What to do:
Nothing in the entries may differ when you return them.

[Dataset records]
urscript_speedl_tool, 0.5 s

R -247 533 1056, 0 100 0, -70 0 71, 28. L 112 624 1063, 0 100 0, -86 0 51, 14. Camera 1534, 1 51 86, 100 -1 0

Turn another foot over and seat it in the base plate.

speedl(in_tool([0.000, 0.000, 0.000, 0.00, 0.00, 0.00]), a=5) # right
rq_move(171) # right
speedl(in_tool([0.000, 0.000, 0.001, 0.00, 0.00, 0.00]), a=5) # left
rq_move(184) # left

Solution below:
urscript_speedl_tool, 0.5 s

R -247 533 1056, 0 100 0, -70 0 71, 28. L 112 624 1063, 0 100 0, -86 0 51, 14. Camera 1534, 1 51 86, 100 -1 0

Turn another foot over and seat it in the base plate.

speedl(in_tool([0.000, 0.000, 0.000, 0.00, 0.00, 0.00]), a=5) # right
rq_move(171) # right
speedl(in_tool([0.000, 0.000, 0.001, 0.00, 0.00, 0.00]), a=5) # left
rq_move(184) # left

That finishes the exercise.